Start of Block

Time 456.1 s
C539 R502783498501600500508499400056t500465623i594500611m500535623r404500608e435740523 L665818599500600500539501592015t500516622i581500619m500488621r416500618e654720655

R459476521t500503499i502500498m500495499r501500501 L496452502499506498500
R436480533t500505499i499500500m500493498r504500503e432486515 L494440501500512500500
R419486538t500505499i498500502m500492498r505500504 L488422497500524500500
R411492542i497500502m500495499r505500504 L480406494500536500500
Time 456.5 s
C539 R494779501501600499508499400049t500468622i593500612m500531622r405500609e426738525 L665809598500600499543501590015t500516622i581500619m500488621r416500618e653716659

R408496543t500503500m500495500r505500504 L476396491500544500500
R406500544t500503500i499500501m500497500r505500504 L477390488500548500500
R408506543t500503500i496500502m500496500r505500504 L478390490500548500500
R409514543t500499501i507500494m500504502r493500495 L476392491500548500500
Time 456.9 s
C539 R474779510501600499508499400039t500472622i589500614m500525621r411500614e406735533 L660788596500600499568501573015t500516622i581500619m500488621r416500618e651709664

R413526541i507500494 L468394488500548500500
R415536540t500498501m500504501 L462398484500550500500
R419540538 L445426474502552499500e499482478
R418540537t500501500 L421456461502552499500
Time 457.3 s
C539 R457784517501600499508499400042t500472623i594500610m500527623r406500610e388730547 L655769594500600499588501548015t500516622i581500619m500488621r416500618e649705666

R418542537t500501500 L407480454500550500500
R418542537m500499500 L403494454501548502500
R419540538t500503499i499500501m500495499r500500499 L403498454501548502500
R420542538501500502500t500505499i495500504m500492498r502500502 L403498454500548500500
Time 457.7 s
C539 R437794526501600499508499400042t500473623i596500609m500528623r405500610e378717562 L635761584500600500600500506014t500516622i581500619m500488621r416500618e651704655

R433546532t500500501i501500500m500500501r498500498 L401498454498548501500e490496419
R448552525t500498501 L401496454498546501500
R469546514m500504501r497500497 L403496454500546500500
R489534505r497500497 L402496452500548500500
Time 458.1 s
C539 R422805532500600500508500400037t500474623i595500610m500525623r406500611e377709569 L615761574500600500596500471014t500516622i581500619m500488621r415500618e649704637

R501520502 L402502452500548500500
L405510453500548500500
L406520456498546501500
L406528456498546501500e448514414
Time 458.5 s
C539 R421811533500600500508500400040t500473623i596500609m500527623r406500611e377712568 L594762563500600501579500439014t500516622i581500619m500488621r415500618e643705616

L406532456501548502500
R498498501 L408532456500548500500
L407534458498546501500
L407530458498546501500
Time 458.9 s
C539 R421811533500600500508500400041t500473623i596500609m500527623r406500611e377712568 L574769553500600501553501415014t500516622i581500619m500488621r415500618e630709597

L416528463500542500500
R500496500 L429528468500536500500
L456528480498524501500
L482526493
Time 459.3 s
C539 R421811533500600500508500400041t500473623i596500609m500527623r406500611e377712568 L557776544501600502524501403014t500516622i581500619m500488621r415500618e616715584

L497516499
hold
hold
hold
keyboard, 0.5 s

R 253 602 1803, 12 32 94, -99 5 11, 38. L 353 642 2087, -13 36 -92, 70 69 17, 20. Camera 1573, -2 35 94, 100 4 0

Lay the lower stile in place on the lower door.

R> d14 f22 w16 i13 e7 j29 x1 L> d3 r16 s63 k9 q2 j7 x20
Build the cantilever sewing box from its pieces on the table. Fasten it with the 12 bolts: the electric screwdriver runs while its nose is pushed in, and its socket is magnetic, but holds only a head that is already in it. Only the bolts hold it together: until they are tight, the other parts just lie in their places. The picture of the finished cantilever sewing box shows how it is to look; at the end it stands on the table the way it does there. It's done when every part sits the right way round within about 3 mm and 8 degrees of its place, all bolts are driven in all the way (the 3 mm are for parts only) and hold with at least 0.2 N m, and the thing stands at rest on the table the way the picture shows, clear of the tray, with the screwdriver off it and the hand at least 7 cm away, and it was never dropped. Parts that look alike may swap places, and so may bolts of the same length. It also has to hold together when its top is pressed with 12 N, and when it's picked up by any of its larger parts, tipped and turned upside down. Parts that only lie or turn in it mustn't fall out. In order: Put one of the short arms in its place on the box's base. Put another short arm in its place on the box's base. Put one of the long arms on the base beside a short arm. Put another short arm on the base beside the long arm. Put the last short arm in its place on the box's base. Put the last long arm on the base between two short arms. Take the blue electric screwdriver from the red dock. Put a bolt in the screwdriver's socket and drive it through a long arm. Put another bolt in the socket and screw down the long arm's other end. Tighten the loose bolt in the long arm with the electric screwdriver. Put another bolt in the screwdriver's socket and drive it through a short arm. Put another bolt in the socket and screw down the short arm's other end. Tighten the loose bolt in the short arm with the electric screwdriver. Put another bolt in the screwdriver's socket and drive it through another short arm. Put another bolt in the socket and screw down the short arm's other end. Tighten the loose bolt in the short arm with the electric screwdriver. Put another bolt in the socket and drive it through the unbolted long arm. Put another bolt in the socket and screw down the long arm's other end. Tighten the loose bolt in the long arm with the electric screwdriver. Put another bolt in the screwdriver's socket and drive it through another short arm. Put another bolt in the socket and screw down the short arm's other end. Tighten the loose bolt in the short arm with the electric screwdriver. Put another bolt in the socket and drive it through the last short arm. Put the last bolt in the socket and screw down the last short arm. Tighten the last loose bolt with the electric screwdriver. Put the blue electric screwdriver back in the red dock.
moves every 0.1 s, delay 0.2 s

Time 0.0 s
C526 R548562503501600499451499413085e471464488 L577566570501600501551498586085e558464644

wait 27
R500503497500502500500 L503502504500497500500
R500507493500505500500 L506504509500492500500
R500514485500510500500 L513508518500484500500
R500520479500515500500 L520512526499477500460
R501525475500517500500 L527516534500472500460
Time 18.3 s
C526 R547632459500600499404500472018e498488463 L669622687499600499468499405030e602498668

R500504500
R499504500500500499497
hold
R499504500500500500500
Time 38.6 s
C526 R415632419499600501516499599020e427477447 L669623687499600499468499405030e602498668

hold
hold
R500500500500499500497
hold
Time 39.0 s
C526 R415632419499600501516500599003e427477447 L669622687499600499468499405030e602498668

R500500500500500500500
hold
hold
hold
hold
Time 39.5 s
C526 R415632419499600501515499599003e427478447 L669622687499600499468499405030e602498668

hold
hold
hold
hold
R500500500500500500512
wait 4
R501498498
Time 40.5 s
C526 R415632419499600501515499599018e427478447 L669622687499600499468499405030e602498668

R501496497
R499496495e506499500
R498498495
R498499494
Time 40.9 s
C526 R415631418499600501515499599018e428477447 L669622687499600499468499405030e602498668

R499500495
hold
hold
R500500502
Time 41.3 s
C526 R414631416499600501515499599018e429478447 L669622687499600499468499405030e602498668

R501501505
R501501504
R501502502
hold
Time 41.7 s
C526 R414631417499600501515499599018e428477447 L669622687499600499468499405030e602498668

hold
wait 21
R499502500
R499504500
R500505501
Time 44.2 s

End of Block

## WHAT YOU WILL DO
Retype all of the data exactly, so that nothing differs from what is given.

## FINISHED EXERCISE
Time 456.1 s
C539 R502783498501600500508499400056t500465623i594500611m500535623r404500608e435740523 L665818599500600500539501592015t500516622i581500619m500488621r416500618e654720655

R459476521t500503499i502500498m500495499r501500501 L496452502499506498500
R436480533t500505499i499500500m500493498r504500503e432486515 L494440501500512500500
R419486538t500505499i498500502m500492498r505500504 L488422497500524500500
R411492542i497500502m500495499r505500504 L480406494500536500500
Time 456.5 s
C539 R494779501501600499508499400049t500468622i593500612m500531622r405500609e426738525 L665809598500600499543501590015t500516622i581500619m500488621r416500618e653716659

R408496543t500503500m500495500r505500504 L476396491500544500500
R406500544t500503500i499500501m500497500r505500504 L477390488500548500500
R408506543t500503500i496500502m500496500r505500504 L478390490500548500500
R409514543t500499501i507500494m500504502r493500495 L476392491500548500500
Time 456.9 s
C539 R474779510501600499508499400039t500472622i589500614m500525621r411500614e406735533 L660788596500600499568501573015t500516622i581500619m500488621r416500618e651709664

R413526541i507500494 L468394488500548500500
R415536540t500498501m500504501 L462398484500550500500
R419540538 L445426474502552499500e499482478
R418540537t500501500 L421456461502552499500
Time 457.3 s
C539 R457784517501600499508499400042t500472623i594500610m500527623r406500610e388730547 L655769594500600499588501548015t500516622i581500619m500488621r416500618e649705666

R418542537t500501500 L407480454500550500500
R418542537m500499500 L403494454501548502500
R419540538t500503499i499500501m500495499r500500499 L403498454501548502500
R420542538501500502500t500505499i495500504m500492498r502500502 L403498454500548500500
Time 457.7 s
C539 R437794526501600499508499400042t500473623i596500609m500528623r405500610e378717562 L635761584500600500600500506014t500516622i581500619m500488621r416500618e651704655

R433546532t500500501i501500500m500500501r498500498 L401498454498548501500e490496419
R448552525t500498501 L401496454498546501500
R469546514m500504501r497500497 L403496454500546500500
R489534505r497500497 L402496452500548500500
Time 458.1 s
C539 R422805532500600500508500400037t500474623i595500610m500525623r406500611e377709569 L615761574500600500596500471014t500516622i581500619m500488621r415500618e649704637

R501520502 L402502452500548500500
L405510453500548500500
L406520456498546501500
L406528456498546501500e448514414
Time 458.5 s
C539 R421811533500600500508500400040t500473623i596500609m500527623r406500611e377712568 L594762563500600501579500439014t500516622i581500619m500488621r415500618e643705616

L406532456501548502500
R498498501 L408532456500548500500
L407534458498546501500
L407530458498546501500
Time 458.9 s
C539 R421811533500600500508500400041t500473623i596500609m500527623r406500611e377712568 L574769553500600501553501415014t500516622i581500619m500488621r415500618e630709597

L416528463500542500500
R500496500 L429528468500536500500
L456528480498524501500
L482526493
Time 459.3 s
C539 R421811533500600500508500400041t500473623i596500609m500527623r406500611e377712568 L557776544501600502524501403014t500516622i581500619m500488621r415500618e616715584

L497516499
hold
hold
hold
keyboard, 0.5 s

R 253 602 1803, 12 32 94, -99 5 11, 38. L 353 642 2087, -13 36 -92, 70 69 17, 20. Camera 1573, -2 35 94, 100 4 0

Lay the lower stile in place on the lower door.

R> d14 f22 w16 i13 e7 j29 x1 L> d3 r16 s63 k9 q2 j7 x20
Build the cantilever sewing box from its pieces on the table. Fasten it with the 12 bolts: the electric screwdriver runs while its nose is pushed in, and its socket is magnetic, but holds only a head that is already in it. Only the bolts hold it together: until they are tight, the other parts just lie in their places. The picture of the finished cantilever sewing box shows how it is to look; at the end it stands on the table the way it does there. It's done when every part sits the right way round within about 3 mm and 8 degrees of its place, all bolts are driven in all the way (the 3 mm are for parts only) and hold with at least 0.2 N m, and the thing stands at rest on the table the way the picture shows, clear of the tray, with the screwdriver off it and the hand at least 7 cm away, and it was never dropped. Parts that look alike may swap places, and so may bolts of the same length. It also has to hold together when its top is pressed with 12 N, and when it's picked up by any of its larger parts, tipped and turned upside down. Parts that only lie or turn in it mustn't fall out. In order: Put one of the short arms in its place on the box's base. Put another short arm in its place on the box's base. Put one of the long arms on the base beside a short arm. Put another short arm on the base beside the long arm. Put the last short arm in its place on the box's base. Put the last long arm on the base between two short arms. Take the blue electric screwdriver from the red dock. Put a bolt in the screwdriver's socket and drive it through a long arm. Put another bolt in the socket and screw down the long arm's other end. Tighten the loose bolt in the long arm with the electric screwdriver. Put another bolt in the screwdriver's socket and drive it through a short arm. Put another bolt in the socket and screw down the short arm's other end. Tighten the loose bolt in the short arm with the electric screwdriver. Put another bolt in the screwdriver's socket and drive it through another short arm. Put another bolt in the socket and screw down the short arm's other end. Tighten the loose bolt in the short arm with the electric screwdriver. Put another bolt in the socket and drive it through the unbolted long arm. Put another bolt in the socket and screw down the long arm's other end. Tighten the loose bolt in the long arm with the electric screwdriver. Put another bolt in the screwdriver's socket and drive it through another short arm. Put another bolt in the socket and screw down the short arm's other end. Tighten the loose bolt in the short arm with the electric screwdriver. Put another bolt in the socket and drive it through the last short arm. Put the last bolt in the socket and screw down the last short arm. Tighten the last loose bolt with the electric screwdriver. Put the blue electric screwdriver back in the red dock.
moves every 0.1 s, delay 0.2 s

Time 0.0 s
C526 R548562503501600499451499413085e471464488 L577566570501600501551498586085e558464644

wait 27
R500503497500502500500 L503502504500497500500
R500507493500505500500 L506504509500492500500
R500514485500510500500 L513508518500484500500
R500520479500515500500 L520512526499477500460
R501525475500517500500 L527516534500472500460
Time 18.3 s
C526 R547632459500600499404500472018e498488463 L669622687499600499468499405030e602498668

R500504500
R499504500500500499497
hold
R499504500500500500500
Time 38.6 s
C526 R415632419499600501516499599020e427477447 L669623687499600499468499405030e602498668

hold
hold
R500500500500499500497
hold
Time 39.0 s
C526 R415632419499600501516500599003e427477447 L669622687499600499468499405030e602498668

R500500500500500500500
hold
hold
hold
hold
Time 39.5 s
C526 R415632419499600501515499599003e427478447 L669622687499600499468499405030e602498668

hold
hold
hold
hold
R500500500500500500512
wait 4
R501498498
Time 40.5 s
C526 R415632419499600501515499599018e427478447 L669622687499600499468499405030e602498668

R501496497
R499496495e506499500
R498498495
R498499494
Time 40.9 s
C526 R415631418499600501515499599018e428477447 L669622687499600499468499405030e602498668

R499500495
hold
hold
R500500502
Time 41.3 s
C526 R414631416499600501515499599018e429478447 L669622687499600499468499405030e602498668

R501501505
R501501504
R501502502
hold
Time 41.7 s
C526 R414631417499600501515499599018e428477447 L669622687499600499468499405030e602498668

hold
wait 21
R499502500
R499504500
R500505501
Time 44.2 s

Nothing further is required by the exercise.